Interval analysis of interictal EEG: pathology of the alpha rhythm in focal epilepsy.

作者信息

Pyrzowski Jan, Siemiński Mariusz, Sarnowska Anna, Jedrzejczak Joanna, Nyka Walenty M

机构信息

Department of Adult Neurology, Medical University of Gdansk, Poland.

Department of Neurology and Epileptology, Medical Centre for Postgraduate Education, Warsaw, Poland.

出版信息

Sci Rep. 2015 Nov 10;5:16230. doi: 10.1038/srep16230.

DOI:10.1038/srep16230
PMID:26553287
原文链接:https://pmc.ncbi.nlm.nih.gov/articles/PMC4639771/
Abstract

The contemporary use of interictal scalp electroencephalography (EEG) in the context of focal epilepsy workup relies on the visual identification of interictal epileptiform discharges.
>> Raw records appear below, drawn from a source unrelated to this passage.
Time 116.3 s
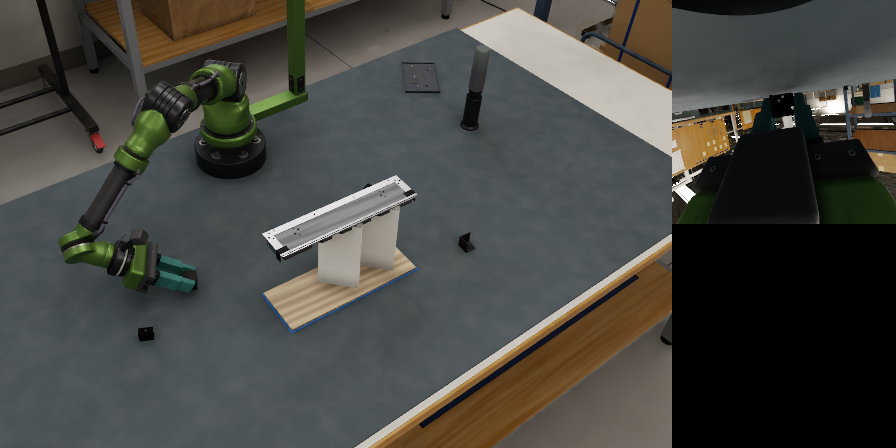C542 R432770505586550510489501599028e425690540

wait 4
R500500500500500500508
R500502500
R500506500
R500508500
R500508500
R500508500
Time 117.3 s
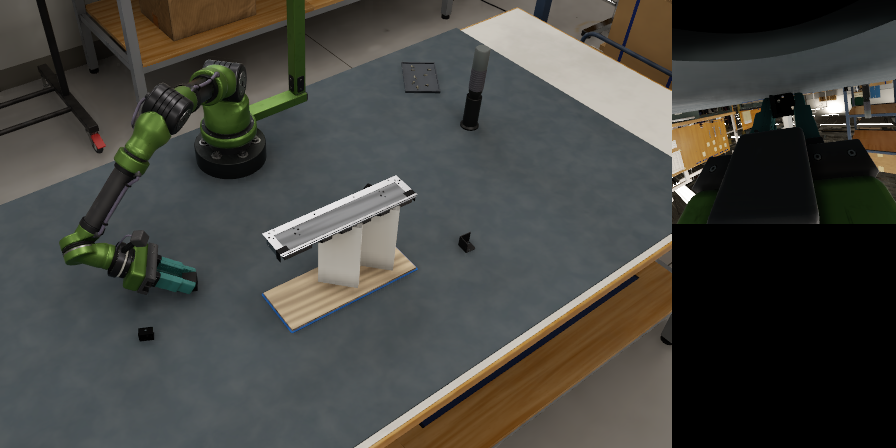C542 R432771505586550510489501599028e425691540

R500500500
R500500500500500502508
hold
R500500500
The high-specificity performance of this marker comes, however, at a cost of only moderate sensitivity. Zero-crossing interval analysis is an alternative to Fourier analysis for the assessment of the rhythmic component of EEG signals. We applied this method to standard EEG recordings of 78 patients divided into 4 subgroups: temporal lobe epilepsy (TLE), frontal lobe epilepsy (FLE), psychogenic nonepileptic seizures (PNES) and nonepileptic patients with headache. Interval-analysis based markers were capable of effectively discriminating patients with epilepsy from those in control subgroups (AUC0.8) with diagnostic sensitivity potentially exceeding that of visual analysis. The identified putative epilepsy-specific markers were sensitive to the properties of the alpha rhythm and displayed weak or non-significant dependences on the number of antiepileptic drugs (AEDs) taken by the patients. Significant AED-related effects were concentrated in the theta interval range and an associated marker allowed for identification of patients on AED polytherapy (AUC0.9). Interval analysis may thus, in perspective, increase the diagnostic yield of interictal scalp EEG. Our findings point to the possible existence of alpha rhythm abnormalities in patients with epilepsy.

摘要

在局灶性癫痫检查中,目前使用发作间期头皮脑电图(EEG)依赖于对发作间期癫痫样放电的视觉识别。然而,该标志物的高特异性是以仅中等敏感性为代价的。过零间隔分析是一种用于评估EEG信号节律成分的替代傅里叶分析的方法。我们将该方法应用于78例患者的标准EEG记录,这些患者分为4个亚组:颞叶癫痫(TLE)、额叶癫痫(FLE)、精神性非癫痫发作(PNES)和非癫痫性头痛患者。基于间隔分析的标志物能够有效地区分癫痫患者与对照组亚组中的患者(AUC0.8),其诊断敏感性可能超过视觉分析。所确定的假定癫痫特异性标志物对α节律的特性敏感,并且对患者服用的抗癫痫药物(AEDs)数量显示出弱的或无显著相关性。与AED相关的显著效应集中在θ间隔范围内,并且一个相关的标志物能够识别接受AED联合治疗的患者(AUC0.9)。因此,从长远来看,间隔分析可能会提高发作间期头皮EEG的诊断率。我们的研究结果表明癫痫患者可能存在α节律异常。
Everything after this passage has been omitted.